そうですね、かなり苦しかったと思います。

でも、ウメハラ選手は対バイソンの練習をし続けて、そしてなんと第12節の先鋒戦でぷげら選手のバイソンに2-1で見事に勝利したんです。

ぷげら選手が悪い動きをしていたわけではないので、完全に攻略したと言えますね。

 

ホーム側の利点を活かして3勝を掴み取る

――「SFL: Pro-JP 2021」から導入された、ホーム&アウェイ事前オーダールールはいかがですか?

 

ときど:

正直、とても頭を悩まされています。

しかしながら、これまではホーム側の利点を最大限に活かしたキャラクター選択ができているので、うまく勝てていますね。
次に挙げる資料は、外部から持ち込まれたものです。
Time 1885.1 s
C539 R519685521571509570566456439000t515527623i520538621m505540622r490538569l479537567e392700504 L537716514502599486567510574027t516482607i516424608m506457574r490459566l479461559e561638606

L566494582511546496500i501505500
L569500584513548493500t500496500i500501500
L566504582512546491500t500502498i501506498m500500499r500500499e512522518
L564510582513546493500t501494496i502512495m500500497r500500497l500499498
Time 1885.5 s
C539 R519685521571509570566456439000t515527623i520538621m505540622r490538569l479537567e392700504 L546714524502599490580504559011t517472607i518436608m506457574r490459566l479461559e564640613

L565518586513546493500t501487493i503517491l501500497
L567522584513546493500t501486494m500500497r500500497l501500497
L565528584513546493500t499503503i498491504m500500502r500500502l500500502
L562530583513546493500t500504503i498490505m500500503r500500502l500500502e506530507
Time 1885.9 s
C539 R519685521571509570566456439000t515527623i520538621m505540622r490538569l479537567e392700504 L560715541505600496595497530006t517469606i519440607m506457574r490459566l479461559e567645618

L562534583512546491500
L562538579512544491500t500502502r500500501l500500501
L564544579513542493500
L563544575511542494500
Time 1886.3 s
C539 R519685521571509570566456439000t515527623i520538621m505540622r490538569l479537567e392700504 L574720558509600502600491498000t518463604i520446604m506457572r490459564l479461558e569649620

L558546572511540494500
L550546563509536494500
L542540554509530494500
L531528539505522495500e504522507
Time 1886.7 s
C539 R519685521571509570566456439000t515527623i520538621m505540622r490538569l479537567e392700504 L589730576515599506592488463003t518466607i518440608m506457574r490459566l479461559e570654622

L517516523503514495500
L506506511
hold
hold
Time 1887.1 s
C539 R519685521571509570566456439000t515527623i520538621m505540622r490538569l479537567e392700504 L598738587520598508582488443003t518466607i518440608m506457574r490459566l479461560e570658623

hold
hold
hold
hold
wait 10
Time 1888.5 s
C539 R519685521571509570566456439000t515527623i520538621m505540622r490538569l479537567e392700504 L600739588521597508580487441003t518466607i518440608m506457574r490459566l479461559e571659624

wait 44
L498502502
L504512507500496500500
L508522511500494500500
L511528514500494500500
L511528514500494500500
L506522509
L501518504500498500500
普段の大会で使用しないキャラクターであるバイソンをこのトップレベルのプレイヤーが集う舞台で使うには事前準備が大変でしたが、バイソンのおかげで三つの勝ちを拾うことができたので満足しています。

――アウェイ側はいかがでしょうか?

 

ときど:

アウェイ側は相手チームの選択肢をすべて想定した練習をするのが理想的ではありますが、相手チームが裏をかいてくる可能性もありますので、対策をしきるのは難しいですね。

でも、可能なかぎり時間を使って準備するように意識しています。

 

――最後に残りの「SFL: Pro-JP 2021」に向けて意気込みをお願いします!

 

ときど:

昨年のSFL決勝戦で負けた瞬間から、今年のSFLで優勝するための準備を行ってきました。

しかしながら、本音を言うと、勢いのあるGood 8 Squadを倒して優勝するにはまだまだ総合力が足りていないと考えています。

V6プラス FAV ROHTO Z! は、今回のリーグのために結成したトップレベルプレイヤーの集合体のようなチームなので、今後も引き続き、経験や知恵を活かしてより戦略的に強くなっていくように努力してまいります。

皆さまの応援、よろしくお願いいたします。